An alternative to this minor surgical procedure is “posterior tidial nerve stimulation or PTNS, which may performed as maintenance in the clinic for half an hour every three months. The electric stimulation device works in 70% of OBS cases. This device is similar to the TENS (transcutaneous electrical nerve stimulation device used by women in labor or people suffering from chronic pain. But Vainrib said that urologists will not formally recommend this until research here proves is it effective, adding that “we are doing it in my hospital.”
A very small minority of patients (maybe 0.5%) who don’t get relief from the above decide to undergo surgery.
One type is called augmentation cystoplasty. In this operation, a small piece of tissue from the intestine is attached to the wall of the bladder to increase its size.
The most drastic type of operation is urinary diversion, in which the ureters are routed directly to the outside of the body to prevent urine from reaching the bladder.
This procedure is carried out only if all else fails.

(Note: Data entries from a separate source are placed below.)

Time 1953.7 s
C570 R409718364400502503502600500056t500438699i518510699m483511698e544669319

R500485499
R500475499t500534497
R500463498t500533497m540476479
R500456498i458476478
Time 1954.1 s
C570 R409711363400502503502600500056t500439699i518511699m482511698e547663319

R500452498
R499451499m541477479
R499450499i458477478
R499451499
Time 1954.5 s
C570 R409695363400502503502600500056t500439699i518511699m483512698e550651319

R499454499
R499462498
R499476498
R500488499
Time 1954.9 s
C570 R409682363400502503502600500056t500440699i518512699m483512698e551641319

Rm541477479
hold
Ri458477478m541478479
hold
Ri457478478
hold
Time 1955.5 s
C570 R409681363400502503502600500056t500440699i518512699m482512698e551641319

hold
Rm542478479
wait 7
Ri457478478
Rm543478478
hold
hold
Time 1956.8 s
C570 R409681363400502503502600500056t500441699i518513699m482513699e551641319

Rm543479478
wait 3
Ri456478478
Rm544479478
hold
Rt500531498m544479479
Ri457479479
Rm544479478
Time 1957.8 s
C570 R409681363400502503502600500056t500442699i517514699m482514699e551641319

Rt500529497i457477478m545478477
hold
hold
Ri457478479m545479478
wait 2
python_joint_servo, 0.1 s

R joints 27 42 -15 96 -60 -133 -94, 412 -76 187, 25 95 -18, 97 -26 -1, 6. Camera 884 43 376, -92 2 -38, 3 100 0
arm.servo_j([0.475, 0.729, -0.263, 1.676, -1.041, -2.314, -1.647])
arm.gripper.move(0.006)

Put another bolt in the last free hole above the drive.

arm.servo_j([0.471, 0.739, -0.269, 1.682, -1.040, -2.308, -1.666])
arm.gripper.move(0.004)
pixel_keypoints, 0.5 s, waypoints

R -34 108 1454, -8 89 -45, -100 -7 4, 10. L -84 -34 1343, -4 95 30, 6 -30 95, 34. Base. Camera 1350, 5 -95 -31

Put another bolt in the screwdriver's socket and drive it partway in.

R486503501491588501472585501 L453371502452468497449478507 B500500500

“Family doctors should take the initiative and raise the subject of possible OBS in their patients over 40. I give lectures to general practitioners about this,” Abarbanel concluded. “Patients should not think there is nothing to do, or that it will pass by itself. OBS doesn’t kill; it affects the quality of life. Since overactive bladder is the number-two cause reducing the quality of life in patients – after clinical depression – patients and their families must seek help.”